Надо любить ближнего.
Как средство?
Я пропустил мимо:
И надо сострадать.
А свои проблемы? Нет, ближний интересен, поскольку нужен. А я, безусловно, нужнее! И в этом «я нужнее» вся философия, вся психология.
Что ж, каждый вправе считать себя особенным.
Считать-то вправе, но обязан скрывать. Особенное сегодня воспринимается как вызов, почти как оскорбление. А человек и рад не выделяться. «Как дела?» — «Хорошо». Как попугаи, из года в год. А потом — умирают. С чего бы? Если всё хорошо?
Я поднял голову:
— Всё в руках Господа.
Он махнул рукой. Я сдвинул брови.
— А судить — это от гордыни. И Христос пришёл, как агнец.
Сглотнув слюну, он резко наклонился.
Послушайте, Христа давно подменил Савл. И с тех пор все стали мытарями: устами славят, а в сердце предают! Всей жизнью предают!
Так зачем вы пришли?
— Родители набожные, приучили. Да и некуда больше. Он отвернулся к темневшему в углу распятию.
Я уставился на оплывшую свечу.
Но чего вы хотите?
А вы разве не догадываетесь? Я развёл руками.
Я не хочу жить.
Он произнёс это так просто, будто речь шла о чём-то само собой разумеющемся. Я взял его за руку. Долг велел мне напомнить о смертном грехе, укрепить, поддержать. Но как? Принять исповедь? Отпустить грехи? Вера моя, как ограда покосившаяся. Если пошатнулась, как подправить? И теперь слова не слетали с языка, точно смоквы с бесплодной смоковницы. Я тронул крест, но протянуть для поцелуя не решился. К чему утешение, если ничего не изменить? Сгорбленная спина медленно исчезла за дверью. А я молча глядел вслед. Я разделял отчаяние ближнего. Но не любил его! Потому что давно не люблю себя. О, Господи! У зеркала, как на кресте, а глаза пастыря — что тёмные очки! Где мой народ, богоспасаемый, боговдохновенный? Отче, не оставляй нас! Без Тебя мы — звёзды, заблудившиеся в ночи, которые тусклее светляка в траве сорной, густой, текучей! Что Ты сделал с нами? Куда ведёшь? Или мы, слепцы без поводыря, бредём неведомо куда? Совы среди дня! Дни, затерявшиеся в ночи! Ты принёс в жертву Сына — спасло ли это мир? Он по-прежнему равнодушен, как Пилат! Ты изгонял торгующих из храма — они изгнали Тебя! А убитые во имя Отца, Сына и Святого Духа? Если мир не исправить, им нужно пожертвовать! Как евреями в египетской пустыне! Зачем убивать, терзать, мучить нас поодиночке? Милосерднее уничтожить всех сразу! Созданные по образу и подобию, разве мы не Твоё зеркало? И разве Тебе не хочется его разбить?
«СТАРЛЕТКА»
Анне Леонардовне исполнилось сорок лет, половину из которых она преподавала математику. Поколения студентов звали её «классной дамой», а коллеги считали «синим чулком». Анна Леонардовна знала об этом и гордилась. А дома, как тургеневская девушка, вела дневник.
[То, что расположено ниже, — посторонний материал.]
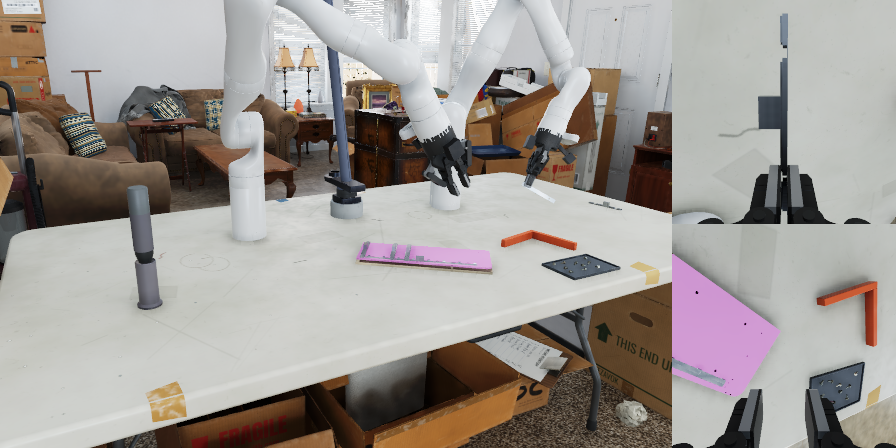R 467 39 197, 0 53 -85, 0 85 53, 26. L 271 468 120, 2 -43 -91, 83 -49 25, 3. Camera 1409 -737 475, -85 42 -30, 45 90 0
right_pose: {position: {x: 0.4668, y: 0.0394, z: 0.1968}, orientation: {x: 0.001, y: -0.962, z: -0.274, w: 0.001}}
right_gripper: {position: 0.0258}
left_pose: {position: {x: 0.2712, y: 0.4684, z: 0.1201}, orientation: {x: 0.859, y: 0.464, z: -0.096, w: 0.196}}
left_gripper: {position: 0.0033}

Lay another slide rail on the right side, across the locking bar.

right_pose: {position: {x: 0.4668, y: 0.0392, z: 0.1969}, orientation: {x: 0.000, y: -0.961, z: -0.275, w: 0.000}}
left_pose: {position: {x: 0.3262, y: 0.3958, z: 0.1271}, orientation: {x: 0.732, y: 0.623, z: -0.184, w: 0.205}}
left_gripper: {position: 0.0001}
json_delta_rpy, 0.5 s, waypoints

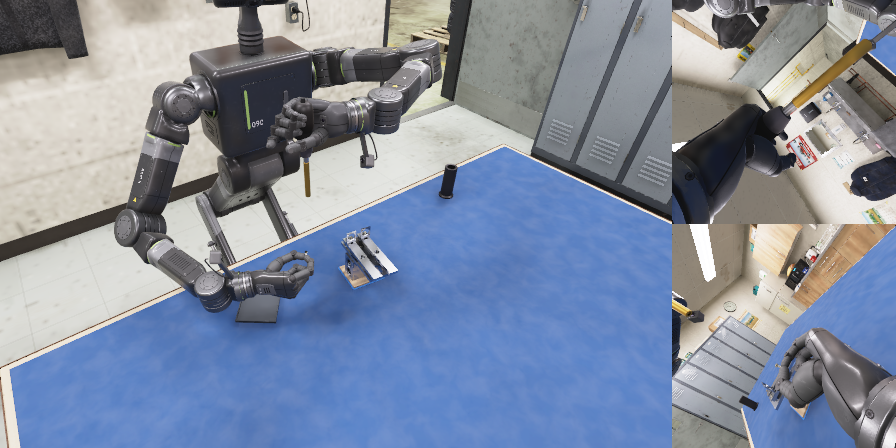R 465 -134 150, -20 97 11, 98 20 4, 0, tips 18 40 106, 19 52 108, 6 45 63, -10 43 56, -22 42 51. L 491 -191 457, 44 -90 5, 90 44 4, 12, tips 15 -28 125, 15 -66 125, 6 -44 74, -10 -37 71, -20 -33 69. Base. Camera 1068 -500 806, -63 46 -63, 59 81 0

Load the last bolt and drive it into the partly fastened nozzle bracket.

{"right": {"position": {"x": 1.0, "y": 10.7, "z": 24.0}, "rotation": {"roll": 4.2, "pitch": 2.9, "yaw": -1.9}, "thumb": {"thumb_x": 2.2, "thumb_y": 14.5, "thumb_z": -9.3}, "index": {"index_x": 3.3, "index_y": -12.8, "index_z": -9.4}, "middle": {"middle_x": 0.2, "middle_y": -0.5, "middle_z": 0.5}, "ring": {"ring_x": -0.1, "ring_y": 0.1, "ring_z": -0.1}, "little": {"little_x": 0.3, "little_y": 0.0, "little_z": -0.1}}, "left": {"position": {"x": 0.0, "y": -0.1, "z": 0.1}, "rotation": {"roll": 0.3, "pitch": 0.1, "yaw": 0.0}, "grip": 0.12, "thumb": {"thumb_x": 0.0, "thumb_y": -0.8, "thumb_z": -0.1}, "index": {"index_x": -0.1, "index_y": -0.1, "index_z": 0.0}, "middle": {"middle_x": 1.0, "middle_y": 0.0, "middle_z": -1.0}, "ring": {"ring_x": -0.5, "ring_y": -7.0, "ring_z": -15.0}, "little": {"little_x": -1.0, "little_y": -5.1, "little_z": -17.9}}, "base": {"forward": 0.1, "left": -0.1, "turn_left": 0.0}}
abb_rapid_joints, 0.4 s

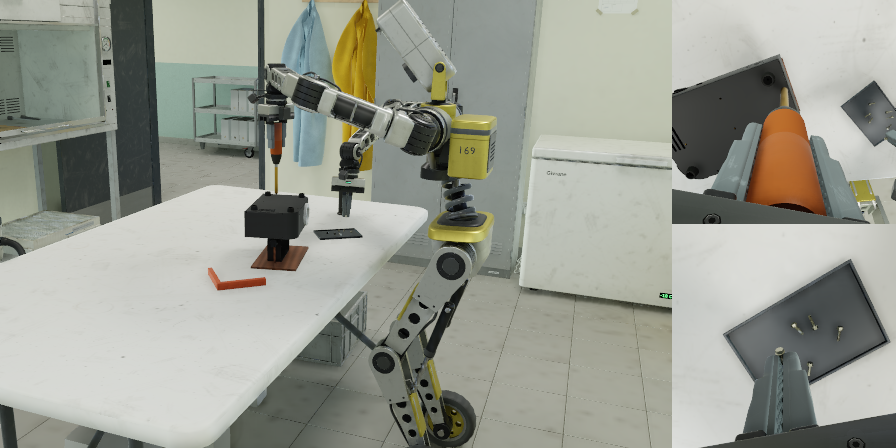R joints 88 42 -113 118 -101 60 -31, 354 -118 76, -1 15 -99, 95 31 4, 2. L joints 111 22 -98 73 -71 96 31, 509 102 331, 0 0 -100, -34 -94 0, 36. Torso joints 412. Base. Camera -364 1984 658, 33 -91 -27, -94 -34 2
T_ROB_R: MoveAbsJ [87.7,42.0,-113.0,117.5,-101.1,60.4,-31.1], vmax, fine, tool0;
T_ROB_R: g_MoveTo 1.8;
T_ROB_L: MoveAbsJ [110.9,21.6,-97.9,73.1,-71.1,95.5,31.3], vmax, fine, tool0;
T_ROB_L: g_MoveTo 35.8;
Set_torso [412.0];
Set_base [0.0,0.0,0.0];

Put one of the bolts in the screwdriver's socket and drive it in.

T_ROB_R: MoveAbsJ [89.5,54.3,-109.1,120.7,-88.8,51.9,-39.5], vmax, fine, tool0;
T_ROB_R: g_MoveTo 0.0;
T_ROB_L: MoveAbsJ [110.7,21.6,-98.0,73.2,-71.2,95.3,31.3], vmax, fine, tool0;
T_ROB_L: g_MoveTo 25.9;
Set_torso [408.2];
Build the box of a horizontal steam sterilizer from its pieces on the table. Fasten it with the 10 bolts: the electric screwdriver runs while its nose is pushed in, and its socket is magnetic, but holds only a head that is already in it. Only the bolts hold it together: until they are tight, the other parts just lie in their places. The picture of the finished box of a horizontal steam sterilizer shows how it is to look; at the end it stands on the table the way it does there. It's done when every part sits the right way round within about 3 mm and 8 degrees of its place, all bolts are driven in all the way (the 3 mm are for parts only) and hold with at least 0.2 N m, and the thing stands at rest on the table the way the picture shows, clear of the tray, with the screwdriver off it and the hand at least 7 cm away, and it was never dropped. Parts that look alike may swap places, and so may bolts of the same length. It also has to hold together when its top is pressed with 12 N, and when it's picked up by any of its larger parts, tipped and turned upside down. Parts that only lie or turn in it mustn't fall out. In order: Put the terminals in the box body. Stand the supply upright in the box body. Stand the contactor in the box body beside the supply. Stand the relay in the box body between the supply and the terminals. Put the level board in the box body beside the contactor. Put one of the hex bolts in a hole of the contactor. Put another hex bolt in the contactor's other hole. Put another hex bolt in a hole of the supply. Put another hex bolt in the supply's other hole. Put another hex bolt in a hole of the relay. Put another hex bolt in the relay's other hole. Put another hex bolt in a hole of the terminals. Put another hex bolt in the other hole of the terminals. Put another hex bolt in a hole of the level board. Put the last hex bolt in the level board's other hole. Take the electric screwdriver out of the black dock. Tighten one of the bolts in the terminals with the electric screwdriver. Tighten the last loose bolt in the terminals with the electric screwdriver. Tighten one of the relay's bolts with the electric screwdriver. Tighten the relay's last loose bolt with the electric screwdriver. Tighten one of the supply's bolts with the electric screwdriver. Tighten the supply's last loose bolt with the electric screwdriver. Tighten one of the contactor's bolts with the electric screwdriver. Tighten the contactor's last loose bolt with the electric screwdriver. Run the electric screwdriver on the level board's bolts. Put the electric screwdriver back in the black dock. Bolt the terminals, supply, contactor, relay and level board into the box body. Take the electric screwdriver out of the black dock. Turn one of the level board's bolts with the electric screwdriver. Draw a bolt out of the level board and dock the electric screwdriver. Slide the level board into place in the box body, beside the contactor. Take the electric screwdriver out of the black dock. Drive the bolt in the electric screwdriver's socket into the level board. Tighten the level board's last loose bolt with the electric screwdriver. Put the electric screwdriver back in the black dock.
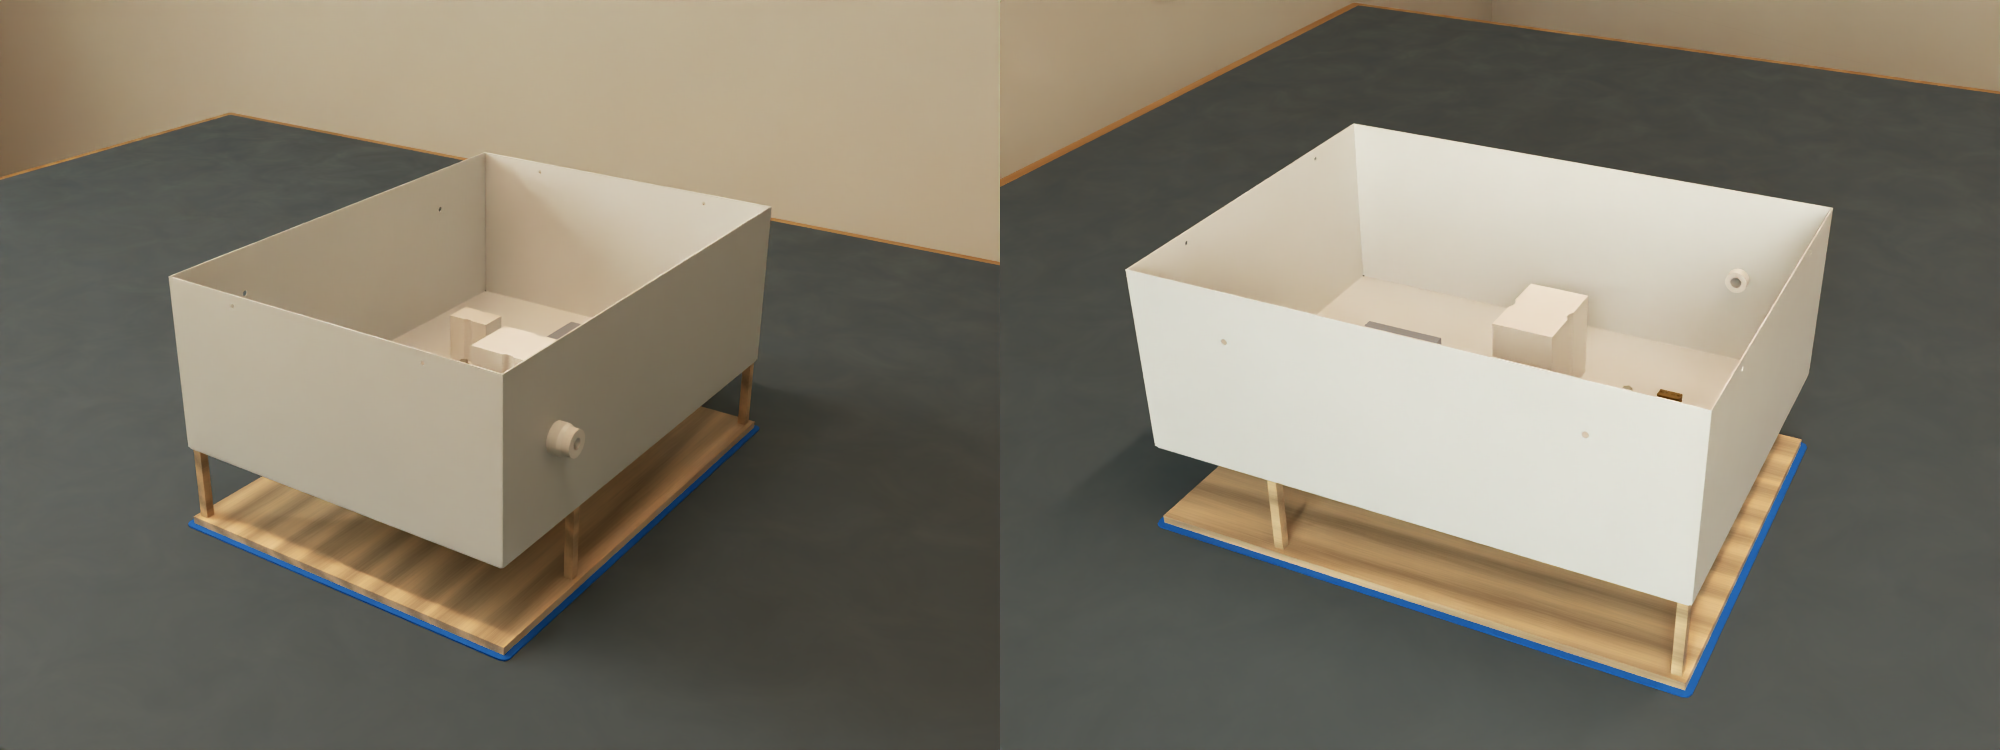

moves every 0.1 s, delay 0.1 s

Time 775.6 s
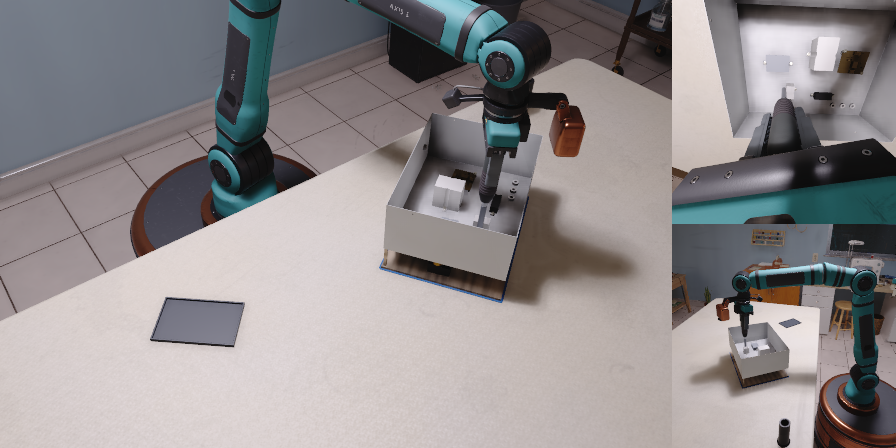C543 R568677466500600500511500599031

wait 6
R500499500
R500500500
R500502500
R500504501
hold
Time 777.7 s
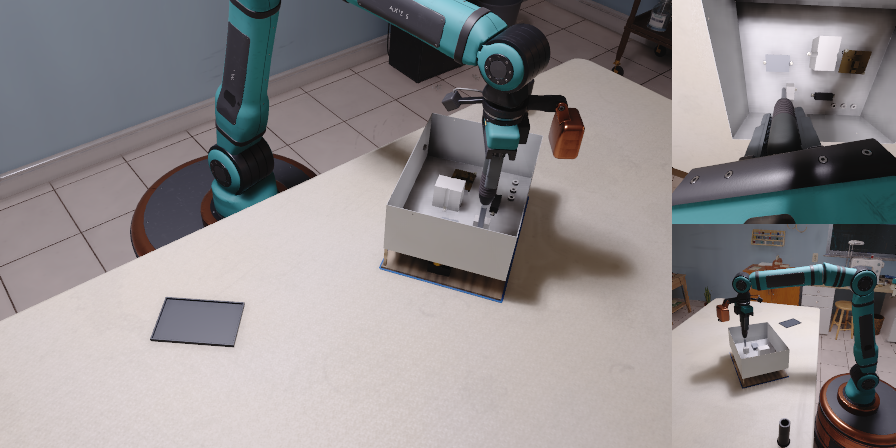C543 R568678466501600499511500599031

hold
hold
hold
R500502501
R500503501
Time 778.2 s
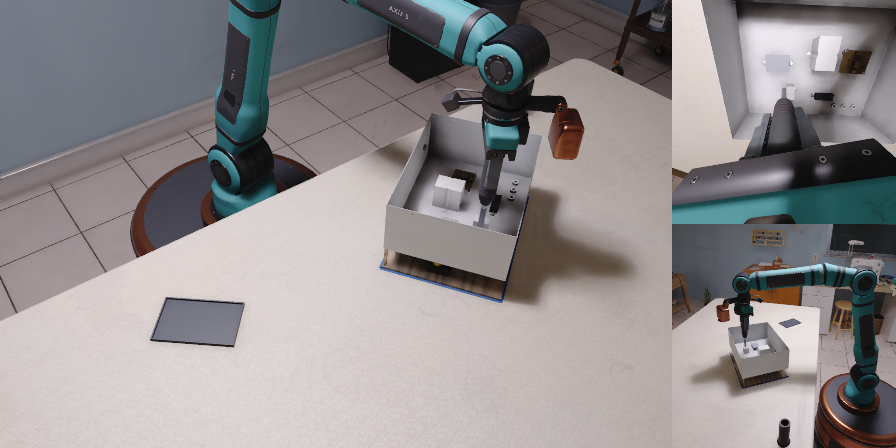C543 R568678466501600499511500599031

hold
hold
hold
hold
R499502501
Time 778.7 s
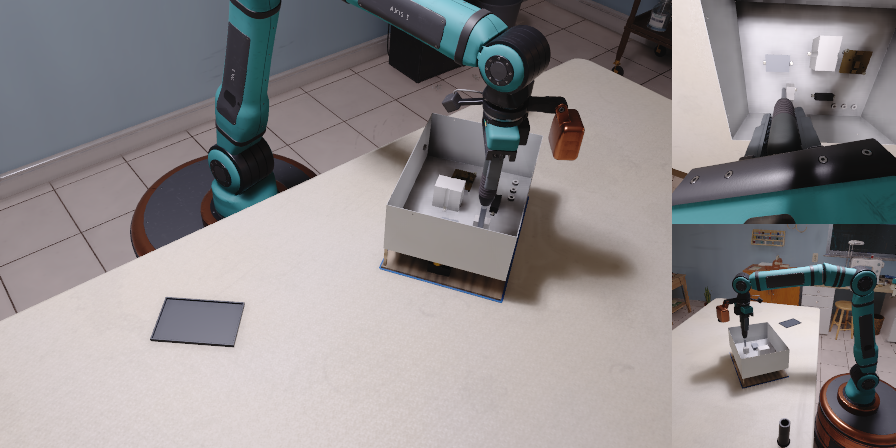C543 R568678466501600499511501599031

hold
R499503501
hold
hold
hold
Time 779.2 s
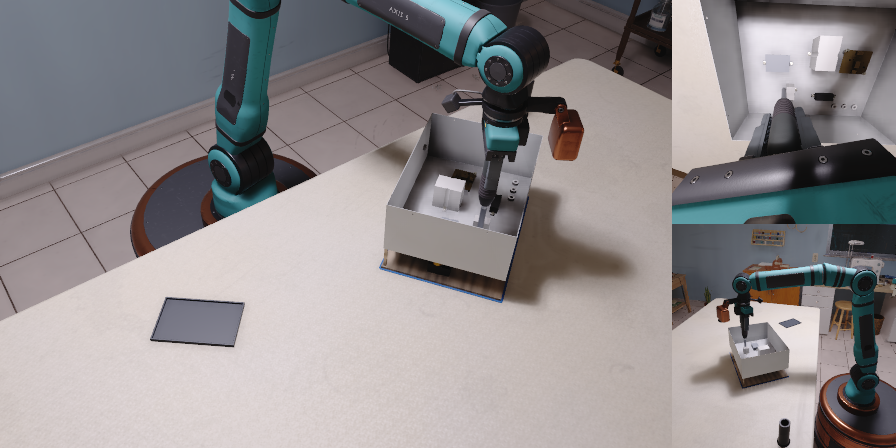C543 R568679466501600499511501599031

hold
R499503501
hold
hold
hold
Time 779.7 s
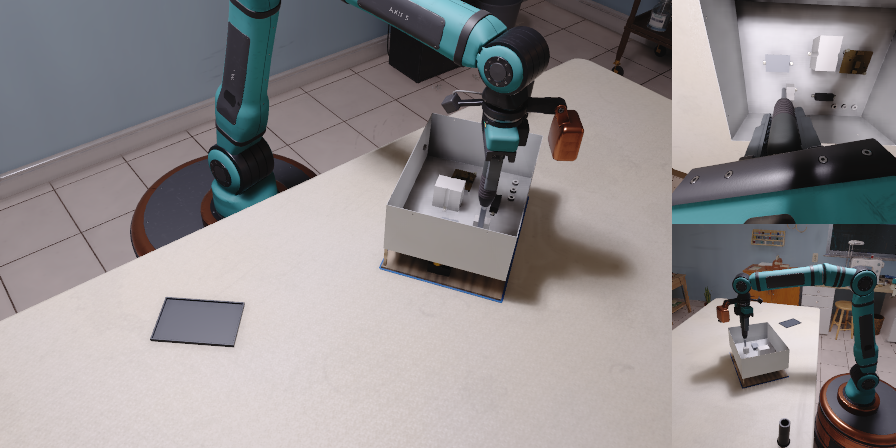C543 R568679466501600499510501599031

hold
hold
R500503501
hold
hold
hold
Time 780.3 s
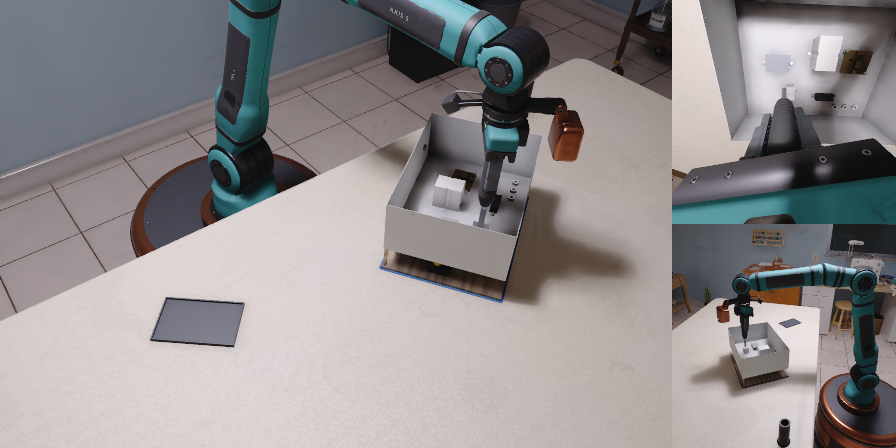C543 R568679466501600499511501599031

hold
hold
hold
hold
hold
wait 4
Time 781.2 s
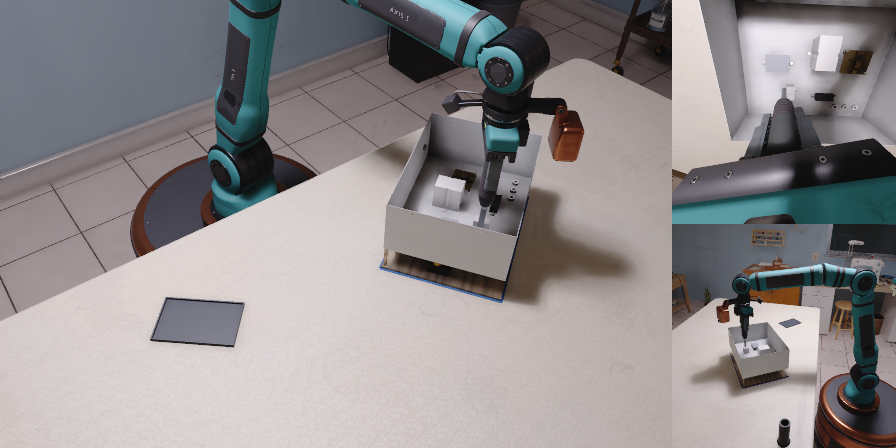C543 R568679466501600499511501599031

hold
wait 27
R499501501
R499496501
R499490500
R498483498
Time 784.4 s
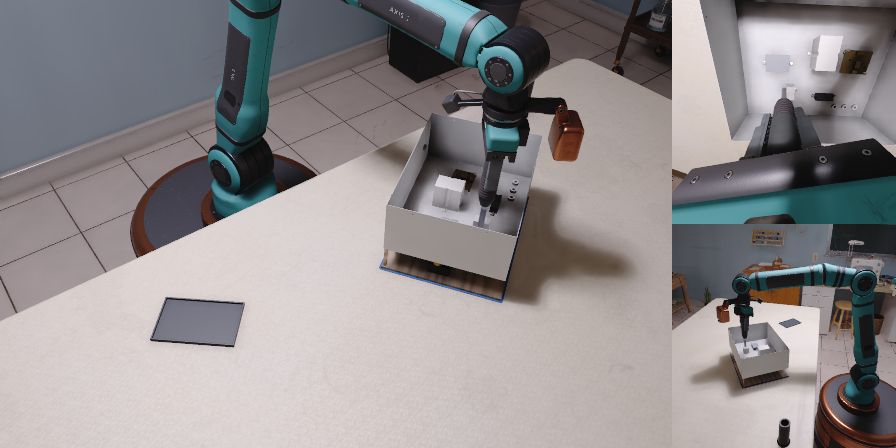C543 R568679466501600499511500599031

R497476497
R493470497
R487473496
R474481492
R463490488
«Вчера по дороге в институт почувствовала голод и забежала на рынок, — выводила она ровным аккуратным почерком. — «Мне, пожалуйста, булочку с корицей». «Эх, девонька, — высунулась из ларька мордатая продавщица, — булку я тебе, конечно, дам, но жизнь-то всё равно прошла». Всю лекцию стояла в горле эта проклятая булка.»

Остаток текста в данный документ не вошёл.